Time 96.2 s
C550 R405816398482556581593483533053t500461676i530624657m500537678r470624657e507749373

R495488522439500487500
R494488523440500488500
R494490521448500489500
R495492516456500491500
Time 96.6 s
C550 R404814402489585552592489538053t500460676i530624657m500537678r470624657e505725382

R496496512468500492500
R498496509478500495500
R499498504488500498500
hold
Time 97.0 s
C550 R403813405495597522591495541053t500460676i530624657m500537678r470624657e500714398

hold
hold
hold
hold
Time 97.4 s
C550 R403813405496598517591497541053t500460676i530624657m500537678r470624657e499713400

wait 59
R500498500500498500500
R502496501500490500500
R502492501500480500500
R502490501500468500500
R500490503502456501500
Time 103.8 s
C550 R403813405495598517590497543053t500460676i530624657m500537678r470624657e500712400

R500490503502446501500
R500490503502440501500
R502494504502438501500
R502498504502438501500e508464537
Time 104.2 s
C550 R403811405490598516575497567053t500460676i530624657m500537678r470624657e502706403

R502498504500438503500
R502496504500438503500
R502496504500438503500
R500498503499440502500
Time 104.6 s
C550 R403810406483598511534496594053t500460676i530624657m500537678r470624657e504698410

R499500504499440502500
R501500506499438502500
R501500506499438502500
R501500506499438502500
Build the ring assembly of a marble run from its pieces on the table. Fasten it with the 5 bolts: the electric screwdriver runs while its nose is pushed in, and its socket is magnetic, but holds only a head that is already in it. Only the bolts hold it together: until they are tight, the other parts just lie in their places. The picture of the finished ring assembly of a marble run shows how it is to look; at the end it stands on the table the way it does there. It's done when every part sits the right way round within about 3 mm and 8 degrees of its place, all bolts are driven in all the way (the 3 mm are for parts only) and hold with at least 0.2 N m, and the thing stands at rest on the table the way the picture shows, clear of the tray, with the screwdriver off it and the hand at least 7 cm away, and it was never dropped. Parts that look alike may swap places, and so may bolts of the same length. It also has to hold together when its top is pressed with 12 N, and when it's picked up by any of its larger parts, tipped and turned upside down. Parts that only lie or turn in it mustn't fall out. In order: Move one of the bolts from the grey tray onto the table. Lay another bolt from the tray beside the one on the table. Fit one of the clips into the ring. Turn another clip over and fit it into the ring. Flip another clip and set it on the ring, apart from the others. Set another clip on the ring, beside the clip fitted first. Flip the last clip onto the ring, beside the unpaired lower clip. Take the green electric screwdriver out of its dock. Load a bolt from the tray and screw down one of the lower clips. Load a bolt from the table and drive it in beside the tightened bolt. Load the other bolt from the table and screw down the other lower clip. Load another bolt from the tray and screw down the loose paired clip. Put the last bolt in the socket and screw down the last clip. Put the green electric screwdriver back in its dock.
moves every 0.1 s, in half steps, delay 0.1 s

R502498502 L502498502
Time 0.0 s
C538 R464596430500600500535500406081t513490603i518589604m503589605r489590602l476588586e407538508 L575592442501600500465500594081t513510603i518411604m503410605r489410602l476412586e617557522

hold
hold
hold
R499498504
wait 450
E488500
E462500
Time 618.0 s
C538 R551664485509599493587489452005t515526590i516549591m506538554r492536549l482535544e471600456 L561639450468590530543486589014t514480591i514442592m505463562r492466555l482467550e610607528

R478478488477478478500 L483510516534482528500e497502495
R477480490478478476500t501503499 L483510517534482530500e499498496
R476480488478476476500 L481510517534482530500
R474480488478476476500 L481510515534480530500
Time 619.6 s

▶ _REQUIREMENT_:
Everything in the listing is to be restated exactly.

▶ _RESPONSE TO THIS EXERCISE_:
Time 96.2 s
C550 R405816398482556581593483533053t500461676i530624657m500537678r470624657e507749373

R495488522439500487500
R494488523440500488500
R494490521448500489500
R495492516456500491500
Time 96.6 s
C550 R404814402489585552592489538053t500460676i530624657m500537678r470624657e505725382

R496496512468500492500
R498496509478500495500
R499498504488500498500
hold
Time 97.0 s
C550 R403813405495597522591495541053t500460676i530624657m500537678r470624657e500714398

hold
hold
hold
hold
Time 97.4 s
C550 R403813405496598517591497541053t500460676i530624657m500537678r470624657e499713400

wait 59
R500498500500498500500
R502496501500490500500
R502492501500480500500
R502490501500468500500
R500490503502456501500
Time 103.8 s
C550 R403813405495598517590497543053t500460676i530624657m500537678r470624657e500712400

R500490503502446501500
R500490503502440501500
R502494504502438501500
R502498504502438501500e508464537
Time 104.2 s
C550 R403811405490598516575497567053t500460676i530624657m500537678r470624657e502706403

R502498504500438503500
R502496504500438503500
R502496504500438503500
R500498503499440502500
Time 104.6 s
C550 R403810406483598511534496594053t500460676i530624657m500537678r470624657e504698410

R499500504499440502500
R501500506499438502500
R501500506499438502500
R501500506499438502500
Build the ring assembly of a marble run from its pieces on the table. Fasten it with the 5 bolts: the electric screwdriver runs while its nose is pushed in, and its socket is magnetic, but holds only a head that is already in it. Only the bolts hold it together: until they are tight, the other parts just lie in their places. The picture of the finished ring assembly of a marble run shows how it is to look; at the end it stands on the table the way it does there. It's done when every part sits the right way round within about 3 mm and 8 degrees of its place, all bolts are driven in all the way (the 3 mm are for parts only) and hold with at least 0.2 N m, and the thing stands at rest on the table the way the picture shows, clear of the tray, with the screwdriver off it and the hand at least 7 cm away, and it was never dropped. Parts that look alike may swap places, and so may bolts of the same length. It also has to hold together when its top is pressed with 12 N, and when it's picked up by any of its larger parts, tipped and turned upside down. Parts that only lie or turn in it mustn't fall out. In order: Move one of the bolts from the grey tray onto the table. Lay another bolt from the tray beside the one on the table. Fit one of the clips into the ring. Turn another clip over and fit it into the ring. Flip another clip and set it on the ring, apart from the others. Set another clip on the ring, beside the clip fitted first. Flip the last clip onto the ring, beside the unpaired lower clip. Take the green electric screwdriver out of its dock. Load a bolt from the tray and screw down one of the lower clips. Load a bolt from the table and drive it in beside the tightened bolt. Load the other bolt from the table and screw down the other lower clip. Load another bolt from the tray and screw down the loose paired clip. Put the last bolt in the socket and screw down the last clip. Put the green electric screwdriver back in its dock.
moves every 0.1 s, in half steps, delay 0.1 s

R502498502 L502498502
Time 0.0 s
C538 R464596430500600500535500406081t513490603i518589604m503589605r489590602l476588586e407538508 L575592442501600500465500594081t513510603i518411604m503410605r489410602l476412586e617557522

hold
hold
hold
R499498504
wait 450
E488500
E462500
Time 618.0 s
C538 R551664485509599493587489452005t515526590i516549591m506538554r492536549l482535544e471600456 L561639450468590530543486589014t514480591i514442592m505463562r492466555l482467550e610607528

R478478488477478478500 L483510516534482528500e497502495
R477480490478478476500t501503499 L483510517534482530500e499498496
R476480488478476476500 L481510517534482530500
R474480488478476476500 L481510515534480530500
Time 619.6 s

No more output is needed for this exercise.